Background: Visual assessment rating scales for medial temporal lobe (MTL) atrophy have been used by neuroradiologists in clinical practice to aid the diagnosis of Alzheimer's disease (AD). Recently multivariate classification methods for magnetic resonance imaging (MRI) data have been suggested as alternative tools. If computerized methods are to be implemented in clinical practice they need to be as good as, or better than experienced neuroradiologists and carefully validated. The aims of this study were: (1) To compare the ability of MTL atrophy visual assessment rating scales, a multivariate MRI classification method and manually measured hippocampal volumes to distinguish between subjects with AD and healthy elderly controls (CTL). (2) To assess how well the three techniques perform when predicting future conversion from mild cognitive impairment (MCI) to AD.
Methods: High resolution sagittal 3D T1w MP-RAGE datasets were acquired from 75 AD patients, 101 subjects with MCI and 81 CTL from the multi-centre AddNeuroMed study. An automated analysis method was used to generate regional volume and regional cortical thickness measures, providing 57 variables for multivariate analysis (orthogonal partial least squares to latent structures using seven-fold cross-validation). Manual hippocampal measurements were also determined for each subject. Visual rating assessment of MTL atrophy was performed by an experienced neuroradiologist according to the approach of Scheltens et al.

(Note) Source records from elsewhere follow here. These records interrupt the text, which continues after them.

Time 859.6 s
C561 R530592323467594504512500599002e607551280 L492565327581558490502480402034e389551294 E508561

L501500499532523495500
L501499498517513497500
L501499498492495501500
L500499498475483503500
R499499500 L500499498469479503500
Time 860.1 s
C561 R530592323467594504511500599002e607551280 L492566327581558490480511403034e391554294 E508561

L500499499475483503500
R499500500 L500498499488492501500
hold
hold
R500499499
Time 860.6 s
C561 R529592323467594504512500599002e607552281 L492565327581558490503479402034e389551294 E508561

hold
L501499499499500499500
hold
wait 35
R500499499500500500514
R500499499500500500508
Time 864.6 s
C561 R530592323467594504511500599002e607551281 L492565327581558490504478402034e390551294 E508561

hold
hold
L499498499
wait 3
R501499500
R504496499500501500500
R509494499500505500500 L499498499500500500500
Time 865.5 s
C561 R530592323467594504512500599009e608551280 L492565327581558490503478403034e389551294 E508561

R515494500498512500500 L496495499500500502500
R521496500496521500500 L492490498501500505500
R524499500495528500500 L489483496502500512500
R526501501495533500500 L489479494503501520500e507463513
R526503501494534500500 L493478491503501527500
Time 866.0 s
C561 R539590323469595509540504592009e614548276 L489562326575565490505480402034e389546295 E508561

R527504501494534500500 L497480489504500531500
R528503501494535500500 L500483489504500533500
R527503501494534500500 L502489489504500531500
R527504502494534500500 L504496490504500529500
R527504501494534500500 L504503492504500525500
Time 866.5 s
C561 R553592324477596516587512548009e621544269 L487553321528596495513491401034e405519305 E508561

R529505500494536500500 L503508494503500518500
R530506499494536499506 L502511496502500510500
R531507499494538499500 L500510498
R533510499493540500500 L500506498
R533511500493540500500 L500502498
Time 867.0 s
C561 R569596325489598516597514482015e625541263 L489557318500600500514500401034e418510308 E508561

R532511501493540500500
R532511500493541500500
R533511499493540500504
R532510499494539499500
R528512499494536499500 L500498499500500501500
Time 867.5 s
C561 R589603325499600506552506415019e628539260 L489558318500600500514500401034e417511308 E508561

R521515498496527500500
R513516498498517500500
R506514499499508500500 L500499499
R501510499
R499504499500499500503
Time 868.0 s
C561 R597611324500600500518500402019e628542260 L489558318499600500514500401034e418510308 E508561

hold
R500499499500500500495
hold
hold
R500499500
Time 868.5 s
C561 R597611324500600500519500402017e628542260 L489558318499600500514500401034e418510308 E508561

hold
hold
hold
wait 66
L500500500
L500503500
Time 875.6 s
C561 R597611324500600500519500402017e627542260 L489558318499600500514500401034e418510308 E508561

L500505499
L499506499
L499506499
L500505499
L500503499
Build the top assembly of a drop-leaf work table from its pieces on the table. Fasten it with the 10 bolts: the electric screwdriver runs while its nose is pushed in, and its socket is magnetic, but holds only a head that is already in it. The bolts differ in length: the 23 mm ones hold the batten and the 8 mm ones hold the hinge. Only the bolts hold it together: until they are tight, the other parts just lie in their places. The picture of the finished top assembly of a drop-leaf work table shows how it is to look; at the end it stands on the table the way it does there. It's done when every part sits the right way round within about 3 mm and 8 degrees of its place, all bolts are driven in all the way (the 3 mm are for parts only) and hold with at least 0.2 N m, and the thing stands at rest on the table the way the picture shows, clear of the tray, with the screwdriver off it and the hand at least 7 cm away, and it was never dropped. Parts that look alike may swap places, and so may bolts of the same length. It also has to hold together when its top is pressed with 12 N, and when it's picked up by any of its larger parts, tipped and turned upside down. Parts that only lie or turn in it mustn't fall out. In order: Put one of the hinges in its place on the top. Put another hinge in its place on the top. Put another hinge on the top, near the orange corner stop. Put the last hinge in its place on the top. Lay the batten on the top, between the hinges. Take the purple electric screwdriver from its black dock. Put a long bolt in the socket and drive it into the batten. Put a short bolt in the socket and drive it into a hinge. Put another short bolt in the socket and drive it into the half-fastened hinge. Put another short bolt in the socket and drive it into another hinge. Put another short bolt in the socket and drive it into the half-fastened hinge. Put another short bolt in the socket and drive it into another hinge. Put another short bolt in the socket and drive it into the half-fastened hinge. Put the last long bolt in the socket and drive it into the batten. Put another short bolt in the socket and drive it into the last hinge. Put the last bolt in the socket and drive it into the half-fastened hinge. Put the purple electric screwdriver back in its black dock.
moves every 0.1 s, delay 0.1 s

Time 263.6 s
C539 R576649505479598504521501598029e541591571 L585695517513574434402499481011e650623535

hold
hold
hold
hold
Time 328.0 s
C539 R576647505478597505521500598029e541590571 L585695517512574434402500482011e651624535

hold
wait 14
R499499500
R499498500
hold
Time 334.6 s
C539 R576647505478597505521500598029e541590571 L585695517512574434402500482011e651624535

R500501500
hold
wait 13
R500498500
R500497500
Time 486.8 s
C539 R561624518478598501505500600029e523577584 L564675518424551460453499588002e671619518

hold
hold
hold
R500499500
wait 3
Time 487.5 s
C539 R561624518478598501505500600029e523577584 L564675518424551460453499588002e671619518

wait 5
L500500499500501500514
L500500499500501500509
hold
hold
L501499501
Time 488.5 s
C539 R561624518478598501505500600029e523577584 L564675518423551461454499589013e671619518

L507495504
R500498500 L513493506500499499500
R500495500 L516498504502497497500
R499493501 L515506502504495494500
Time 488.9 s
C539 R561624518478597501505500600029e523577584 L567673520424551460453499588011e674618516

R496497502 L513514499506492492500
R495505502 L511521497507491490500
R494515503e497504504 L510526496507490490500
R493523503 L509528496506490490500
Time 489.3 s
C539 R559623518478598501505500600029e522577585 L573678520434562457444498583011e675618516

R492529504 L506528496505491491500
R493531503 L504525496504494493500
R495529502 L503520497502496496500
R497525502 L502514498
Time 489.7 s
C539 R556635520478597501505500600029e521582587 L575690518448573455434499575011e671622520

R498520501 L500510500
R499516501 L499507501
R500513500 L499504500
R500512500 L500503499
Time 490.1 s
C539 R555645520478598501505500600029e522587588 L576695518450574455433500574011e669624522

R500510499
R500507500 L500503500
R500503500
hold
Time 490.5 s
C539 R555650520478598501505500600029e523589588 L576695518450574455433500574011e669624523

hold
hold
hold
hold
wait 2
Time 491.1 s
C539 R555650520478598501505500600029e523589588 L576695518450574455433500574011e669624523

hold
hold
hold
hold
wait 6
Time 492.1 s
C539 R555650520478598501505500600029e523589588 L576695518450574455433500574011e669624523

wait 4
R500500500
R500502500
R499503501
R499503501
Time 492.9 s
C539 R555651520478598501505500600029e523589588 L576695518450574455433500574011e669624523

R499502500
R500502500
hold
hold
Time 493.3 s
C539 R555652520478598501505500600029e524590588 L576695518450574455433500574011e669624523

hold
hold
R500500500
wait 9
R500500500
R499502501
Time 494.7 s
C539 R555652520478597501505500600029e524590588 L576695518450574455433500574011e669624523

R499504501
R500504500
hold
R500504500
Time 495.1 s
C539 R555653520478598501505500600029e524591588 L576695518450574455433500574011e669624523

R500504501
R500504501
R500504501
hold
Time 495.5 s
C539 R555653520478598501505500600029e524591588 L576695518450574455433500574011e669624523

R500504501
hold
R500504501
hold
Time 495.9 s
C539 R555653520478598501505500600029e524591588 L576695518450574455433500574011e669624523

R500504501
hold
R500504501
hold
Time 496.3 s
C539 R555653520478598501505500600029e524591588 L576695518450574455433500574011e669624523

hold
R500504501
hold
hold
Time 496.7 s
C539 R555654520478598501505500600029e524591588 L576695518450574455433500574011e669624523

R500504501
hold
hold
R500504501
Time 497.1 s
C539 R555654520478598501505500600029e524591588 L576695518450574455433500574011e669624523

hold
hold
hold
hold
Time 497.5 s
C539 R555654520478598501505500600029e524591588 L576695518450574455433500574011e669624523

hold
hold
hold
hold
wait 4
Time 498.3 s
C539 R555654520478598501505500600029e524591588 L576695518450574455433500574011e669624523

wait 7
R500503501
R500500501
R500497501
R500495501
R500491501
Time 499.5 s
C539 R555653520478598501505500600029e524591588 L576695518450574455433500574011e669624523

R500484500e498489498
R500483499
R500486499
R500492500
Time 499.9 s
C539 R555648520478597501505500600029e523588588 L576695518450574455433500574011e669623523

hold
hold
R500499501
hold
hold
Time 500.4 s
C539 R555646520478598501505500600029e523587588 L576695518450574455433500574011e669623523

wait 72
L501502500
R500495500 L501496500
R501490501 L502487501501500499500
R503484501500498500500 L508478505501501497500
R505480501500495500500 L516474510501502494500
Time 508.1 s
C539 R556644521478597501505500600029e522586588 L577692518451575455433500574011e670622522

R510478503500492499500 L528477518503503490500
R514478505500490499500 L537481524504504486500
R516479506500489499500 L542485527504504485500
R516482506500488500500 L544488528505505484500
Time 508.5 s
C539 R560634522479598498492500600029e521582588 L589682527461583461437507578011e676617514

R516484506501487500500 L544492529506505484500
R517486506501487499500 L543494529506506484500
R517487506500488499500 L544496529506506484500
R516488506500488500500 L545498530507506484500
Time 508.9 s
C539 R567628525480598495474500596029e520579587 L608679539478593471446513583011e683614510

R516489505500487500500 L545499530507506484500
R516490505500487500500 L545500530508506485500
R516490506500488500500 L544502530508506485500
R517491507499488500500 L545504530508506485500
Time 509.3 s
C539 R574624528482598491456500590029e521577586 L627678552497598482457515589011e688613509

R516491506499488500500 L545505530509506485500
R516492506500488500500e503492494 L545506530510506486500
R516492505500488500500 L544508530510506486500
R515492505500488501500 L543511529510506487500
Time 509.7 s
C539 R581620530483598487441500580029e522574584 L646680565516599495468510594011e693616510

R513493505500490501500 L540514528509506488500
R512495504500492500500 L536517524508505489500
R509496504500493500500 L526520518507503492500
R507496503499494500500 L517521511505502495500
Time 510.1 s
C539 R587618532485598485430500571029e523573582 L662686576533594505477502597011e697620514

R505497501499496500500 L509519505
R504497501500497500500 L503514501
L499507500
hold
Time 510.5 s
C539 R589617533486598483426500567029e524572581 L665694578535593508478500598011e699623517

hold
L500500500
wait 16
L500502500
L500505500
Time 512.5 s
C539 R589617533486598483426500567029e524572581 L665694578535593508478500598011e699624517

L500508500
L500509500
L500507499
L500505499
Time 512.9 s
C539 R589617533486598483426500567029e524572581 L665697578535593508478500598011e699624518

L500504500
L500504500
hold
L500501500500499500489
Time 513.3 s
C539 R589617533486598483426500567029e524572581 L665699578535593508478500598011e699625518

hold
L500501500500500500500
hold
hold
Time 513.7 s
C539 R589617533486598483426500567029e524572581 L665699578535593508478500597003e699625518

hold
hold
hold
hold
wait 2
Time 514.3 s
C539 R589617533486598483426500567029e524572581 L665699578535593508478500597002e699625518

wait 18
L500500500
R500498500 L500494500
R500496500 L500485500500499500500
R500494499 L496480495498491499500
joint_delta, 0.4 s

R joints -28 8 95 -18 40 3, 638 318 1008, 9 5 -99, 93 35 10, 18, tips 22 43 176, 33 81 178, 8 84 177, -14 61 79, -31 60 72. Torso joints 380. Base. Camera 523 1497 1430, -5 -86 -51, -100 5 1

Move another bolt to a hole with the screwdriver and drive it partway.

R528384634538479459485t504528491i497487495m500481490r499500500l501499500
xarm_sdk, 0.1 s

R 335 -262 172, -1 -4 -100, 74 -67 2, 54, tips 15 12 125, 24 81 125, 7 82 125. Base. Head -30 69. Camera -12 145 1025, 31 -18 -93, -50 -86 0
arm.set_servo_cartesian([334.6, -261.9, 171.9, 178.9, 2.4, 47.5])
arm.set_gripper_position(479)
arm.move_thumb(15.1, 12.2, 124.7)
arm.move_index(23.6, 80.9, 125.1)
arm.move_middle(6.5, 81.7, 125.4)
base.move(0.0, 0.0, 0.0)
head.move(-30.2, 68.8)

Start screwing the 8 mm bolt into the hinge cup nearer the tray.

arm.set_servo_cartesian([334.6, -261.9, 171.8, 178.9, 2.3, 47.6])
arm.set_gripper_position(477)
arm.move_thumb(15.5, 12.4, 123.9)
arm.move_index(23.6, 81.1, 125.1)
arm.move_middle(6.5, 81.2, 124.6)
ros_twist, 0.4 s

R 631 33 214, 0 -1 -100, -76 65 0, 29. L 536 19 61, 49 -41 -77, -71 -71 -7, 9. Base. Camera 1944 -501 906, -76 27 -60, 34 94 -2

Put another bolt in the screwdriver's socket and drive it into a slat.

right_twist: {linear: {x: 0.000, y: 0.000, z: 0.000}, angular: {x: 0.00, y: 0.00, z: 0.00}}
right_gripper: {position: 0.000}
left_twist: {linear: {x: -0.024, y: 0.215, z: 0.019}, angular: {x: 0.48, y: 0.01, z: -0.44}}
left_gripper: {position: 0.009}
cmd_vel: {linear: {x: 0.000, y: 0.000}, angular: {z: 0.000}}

Results: We found prediction accuracies for distinguishing between AD and CTL of 83% for multivariate classification, 81% for the visual rating assessments and 89% for manual measurements of total hippocampal volume. The three different techniques showed similar accuracy in predicting conversion from MCI to AD at one year follow-up.
Conclusion: Visual rating assessment of the MTL gave similar prediction accuracy to multivariate classification and manual hippocampal volumes. This suggests a potential future role for computerized methods as a complement to clinical assessment of AD.